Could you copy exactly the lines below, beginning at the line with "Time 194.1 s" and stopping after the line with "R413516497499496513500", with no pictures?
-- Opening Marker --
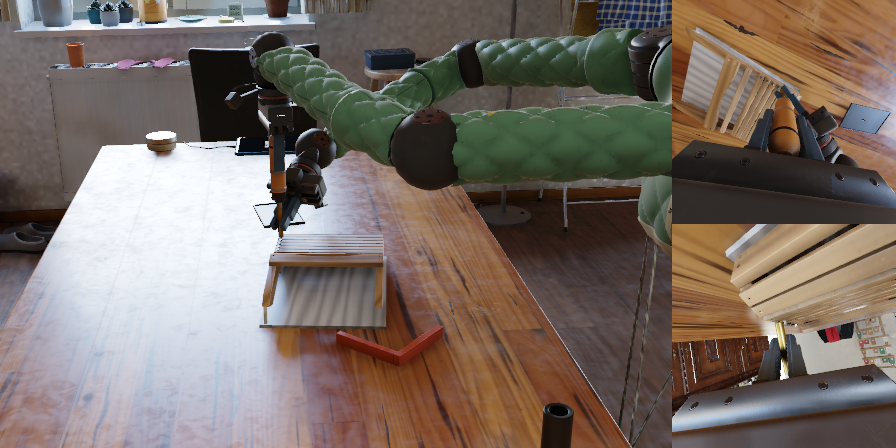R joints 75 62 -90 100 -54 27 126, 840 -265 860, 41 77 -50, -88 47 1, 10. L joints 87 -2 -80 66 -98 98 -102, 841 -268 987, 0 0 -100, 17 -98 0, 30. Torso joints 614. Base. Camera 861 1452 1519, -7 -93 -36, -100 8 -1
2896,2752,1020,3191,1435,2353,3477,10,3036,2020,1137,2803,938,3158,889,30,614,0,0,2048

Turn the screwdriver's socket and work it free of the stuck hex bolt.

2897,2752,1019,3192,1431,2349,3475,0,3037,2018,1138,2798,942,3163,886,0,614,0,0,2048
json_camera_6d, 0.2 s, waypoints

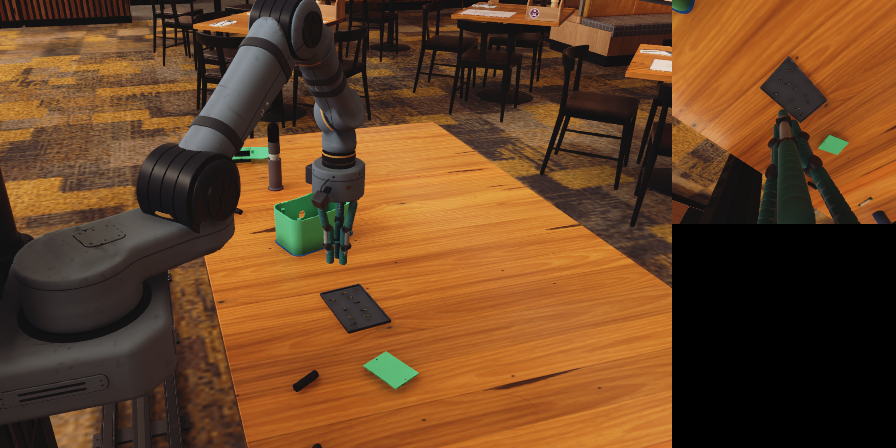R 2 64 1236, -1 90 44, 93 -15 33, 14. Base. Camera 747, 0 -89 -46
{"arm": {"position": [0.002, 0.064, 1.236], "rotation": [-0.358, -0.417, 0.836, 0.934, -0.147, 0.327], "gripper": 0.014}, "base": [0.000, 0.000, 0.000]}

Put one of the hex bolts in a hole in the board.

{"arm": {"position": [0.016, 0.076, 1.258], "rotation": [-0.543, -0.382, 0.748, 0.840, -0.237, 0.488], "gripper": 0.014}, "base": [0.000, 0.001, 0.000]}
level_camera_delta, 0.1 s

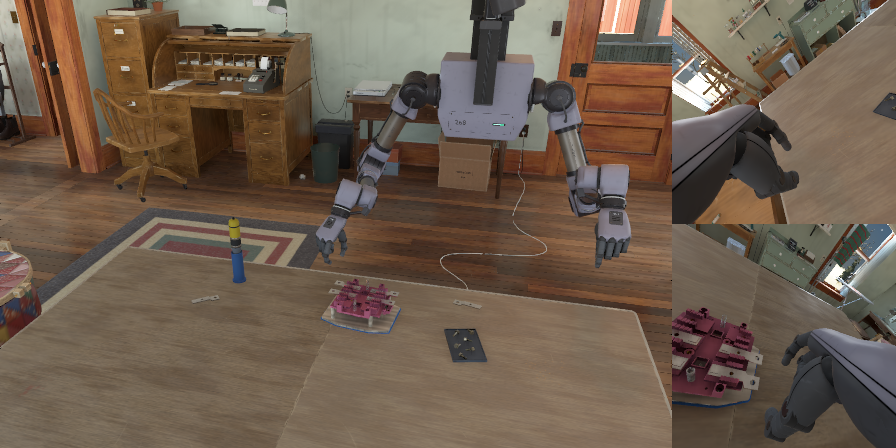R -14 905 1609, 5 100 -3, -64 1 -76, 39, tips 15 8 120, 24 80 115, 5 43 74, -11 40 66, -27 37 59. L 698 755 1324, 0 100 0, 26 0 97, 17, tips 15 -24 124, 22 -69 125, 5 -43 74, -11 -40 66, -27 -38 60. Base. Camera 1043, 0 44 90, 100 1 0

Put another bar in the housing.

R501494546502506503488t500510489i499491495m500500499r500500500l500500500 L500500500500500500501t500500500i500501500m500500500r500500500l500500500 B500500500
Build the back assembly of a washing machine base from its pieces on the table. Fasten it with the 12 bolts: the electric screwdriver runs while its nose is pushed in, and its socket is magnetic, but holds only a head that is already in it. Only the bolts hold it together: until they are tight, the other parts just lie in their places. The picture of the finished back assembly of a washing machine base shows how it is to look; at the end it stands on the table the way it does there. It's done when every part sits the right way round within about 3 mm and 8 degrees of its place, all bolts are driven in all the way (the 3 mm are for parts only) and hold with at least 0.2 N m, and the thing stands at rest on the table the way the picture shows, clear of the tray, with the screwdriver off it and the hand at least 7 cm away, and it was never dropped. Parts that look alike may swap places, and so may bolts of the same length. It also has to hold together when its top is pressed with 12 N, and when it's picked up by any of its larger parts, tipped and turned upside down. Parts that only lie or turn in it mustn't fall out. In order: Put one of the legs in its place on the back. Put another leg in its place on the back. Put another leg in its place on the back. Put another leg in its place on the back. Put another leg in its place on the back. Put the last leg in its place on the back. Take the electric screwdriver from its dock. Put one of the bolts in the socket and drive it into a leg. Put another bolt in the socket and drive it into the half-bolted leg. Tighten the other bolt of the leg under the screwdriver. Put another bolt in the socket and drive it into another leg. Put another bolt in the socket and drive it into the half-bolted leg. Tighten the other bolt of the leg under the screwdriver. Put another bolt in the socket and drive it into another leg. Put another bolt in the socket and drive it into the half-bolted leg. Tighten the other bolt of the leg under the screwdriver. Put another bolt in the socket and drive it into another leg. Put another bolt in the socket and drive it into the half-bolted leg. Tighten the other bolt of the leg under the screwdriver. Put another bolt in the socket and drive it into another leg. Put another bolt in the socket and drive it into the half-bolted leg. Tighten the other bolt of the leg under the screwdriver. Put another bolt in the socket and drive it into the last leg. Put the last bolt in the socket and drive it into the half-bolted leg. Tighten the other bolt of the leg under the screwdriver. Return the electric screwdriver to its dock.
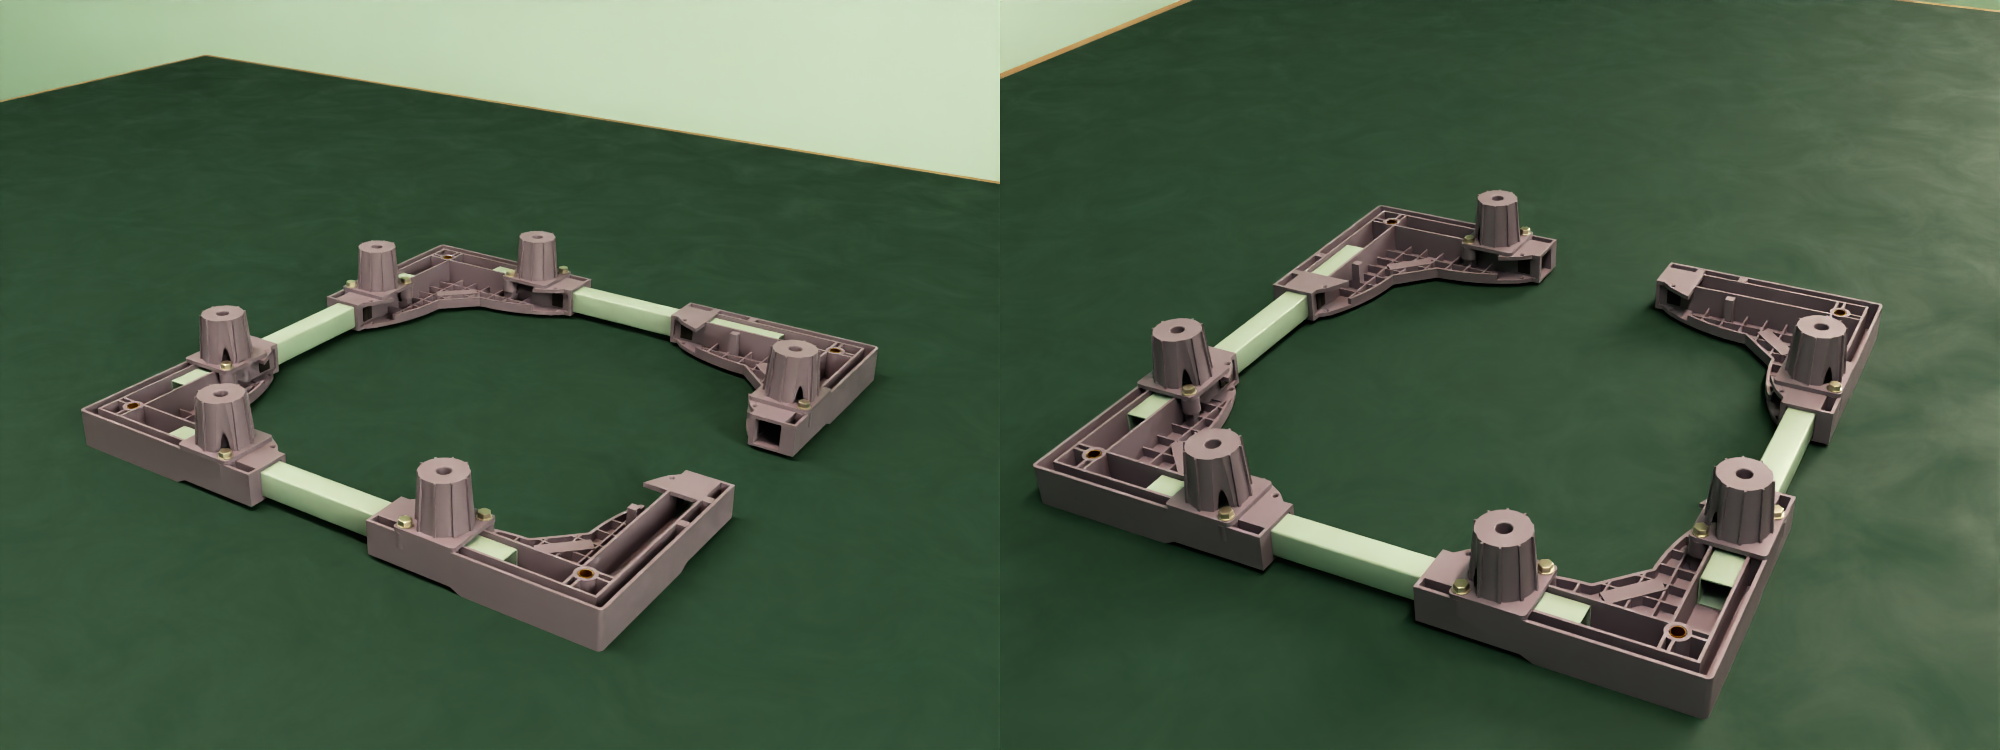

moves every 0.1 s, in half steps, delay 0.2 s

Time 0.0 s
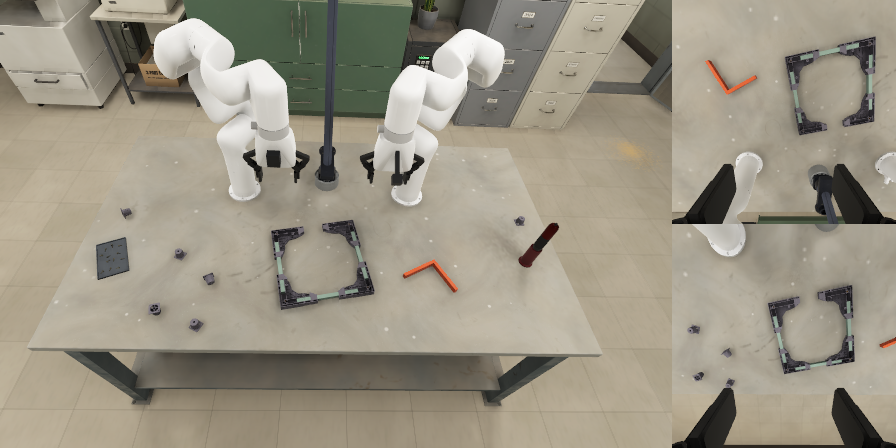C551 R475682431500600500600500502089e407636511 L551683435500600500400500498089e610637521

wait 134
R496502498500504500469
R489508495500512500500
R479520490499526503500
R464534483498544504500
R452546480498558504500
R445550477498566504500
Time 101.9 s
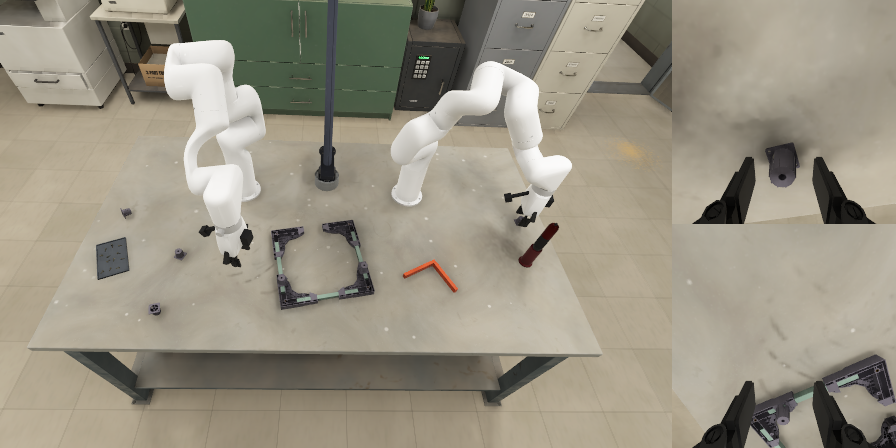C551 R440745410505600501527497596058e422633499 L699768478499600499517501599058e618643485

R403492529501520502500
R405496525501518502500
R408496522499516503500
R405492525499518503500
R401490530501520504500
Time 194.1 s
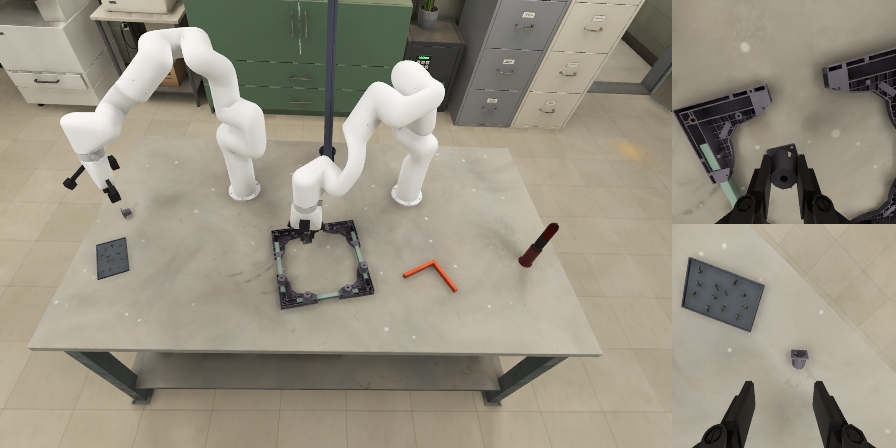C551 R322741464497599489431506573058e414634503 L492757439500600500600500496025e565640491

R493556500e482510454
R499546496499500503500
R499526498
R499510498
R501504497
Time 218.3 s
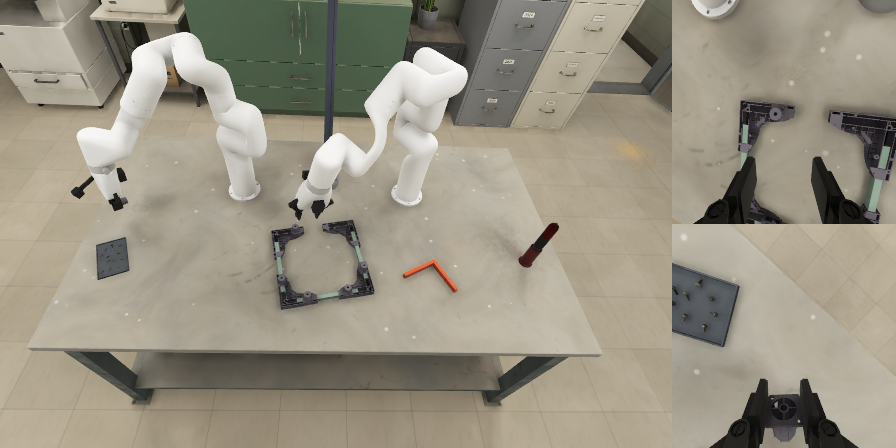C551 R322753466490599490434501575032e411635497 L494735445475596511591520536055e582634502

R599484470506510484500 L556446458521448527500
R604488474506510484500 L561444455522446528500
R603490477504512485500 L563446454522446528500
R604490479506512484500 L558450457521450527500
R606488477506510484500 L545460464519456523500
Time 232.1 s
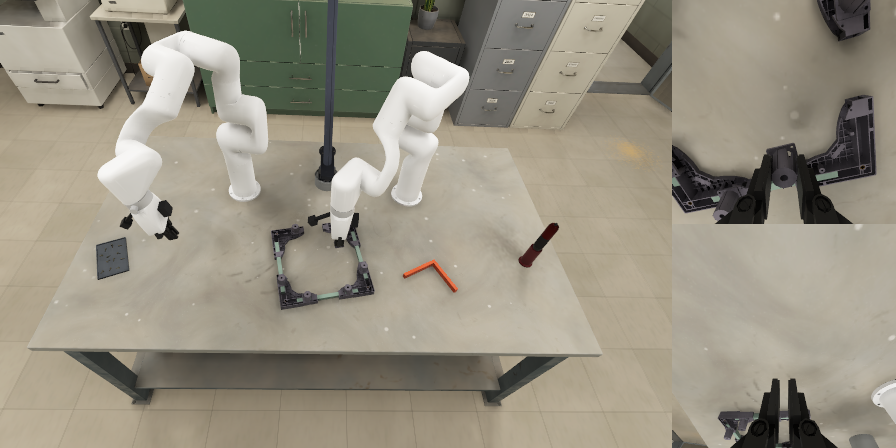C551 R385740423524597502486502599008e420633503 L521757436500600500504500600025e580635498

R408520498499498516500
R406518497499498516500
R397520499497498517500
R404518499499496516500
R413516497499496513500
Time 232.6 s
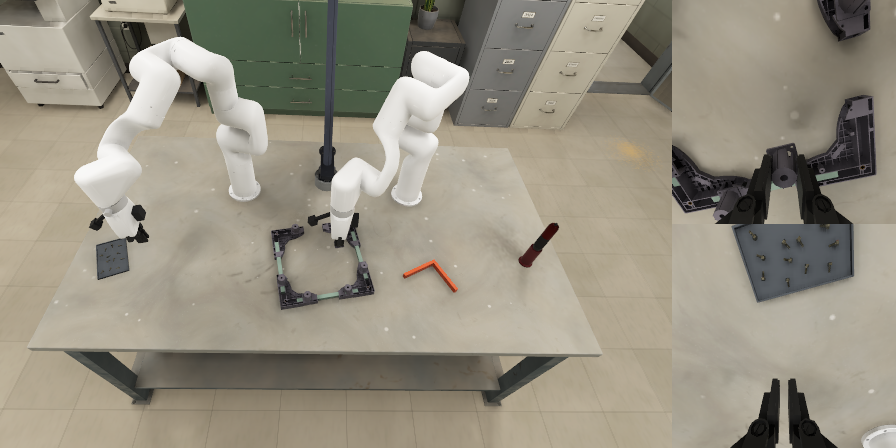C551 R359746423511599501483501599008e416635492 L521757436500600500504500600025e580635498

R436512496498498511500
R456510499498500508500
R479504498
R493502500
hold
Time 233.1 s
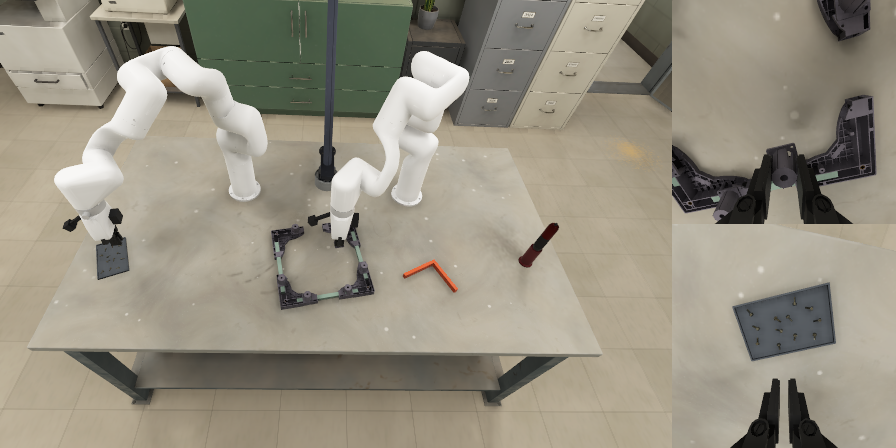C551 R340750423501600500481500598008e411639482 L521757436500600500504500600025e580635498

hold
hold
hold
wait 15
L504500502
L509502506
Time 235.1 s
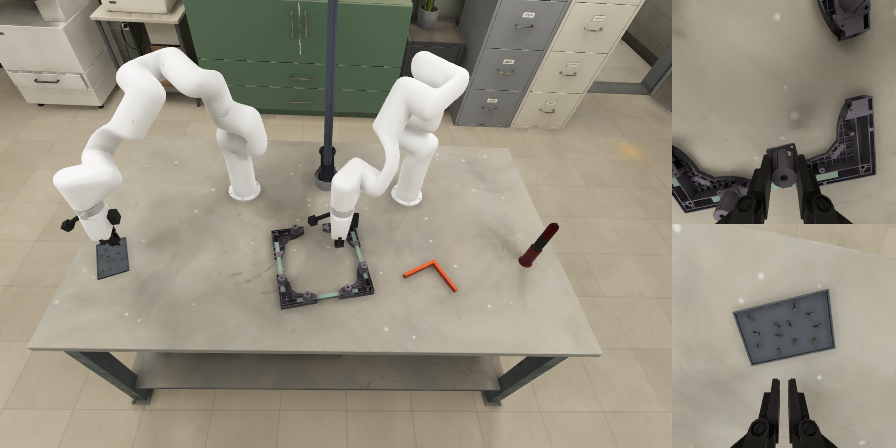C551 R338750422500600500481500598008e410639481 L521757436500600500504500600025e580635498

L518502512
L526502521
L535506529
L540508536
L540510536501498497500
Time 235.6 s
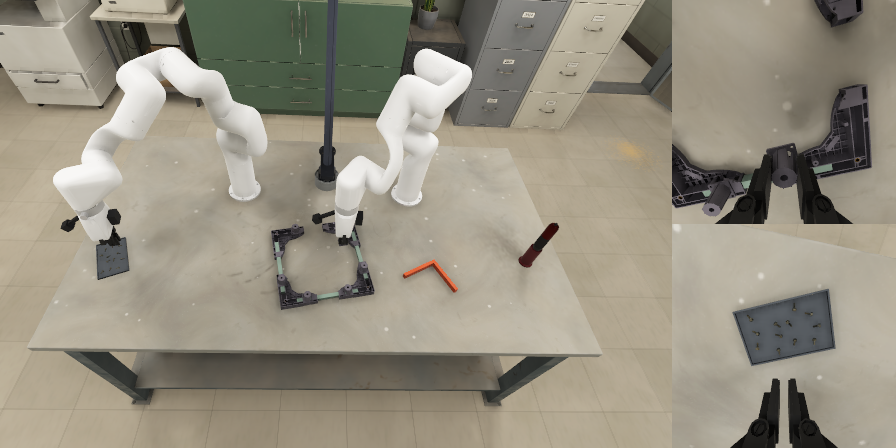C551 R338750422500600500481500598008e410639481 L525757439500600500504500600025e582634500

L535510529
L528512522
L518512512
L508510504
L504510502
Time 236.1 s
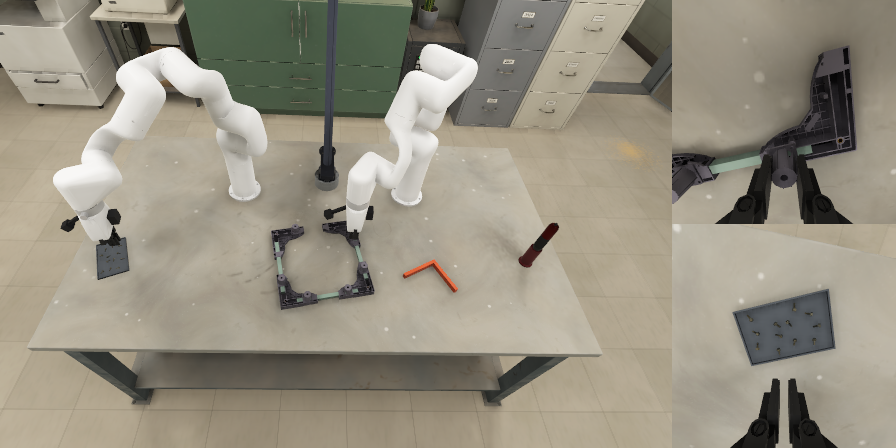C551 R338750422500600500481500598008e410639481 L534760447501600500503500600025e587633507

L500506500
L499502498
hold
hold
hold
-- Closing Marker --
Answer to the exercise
Time 194.1 s
C551 R322741464497599489431506573058e414634503 L492757439500600500600500496025e565640491

R493556500e482510454
R499546496499500503500
R499526498
R499510498
R501504497
Time 218.3 s
C551 R322753466490599490434501575032e411635497 L494735445475596511591520536055e582634502

R599484470506510484500 L556446458521448527500
R604488474506510484500 L561444455522446528500
R603490477504512485500 L563446454522446528500
R604490479506512484500 L558450457521450527500
R606488477506510484500 L545460464519456523500
Time 232.1 s
C551 R385740423524597502486502599008e420633503 L521757436500600500504500600025e580635498

R408520498499498516500
R406518497499498516500
R397520499497498517500
R404518499499496516500
R413516497499496513500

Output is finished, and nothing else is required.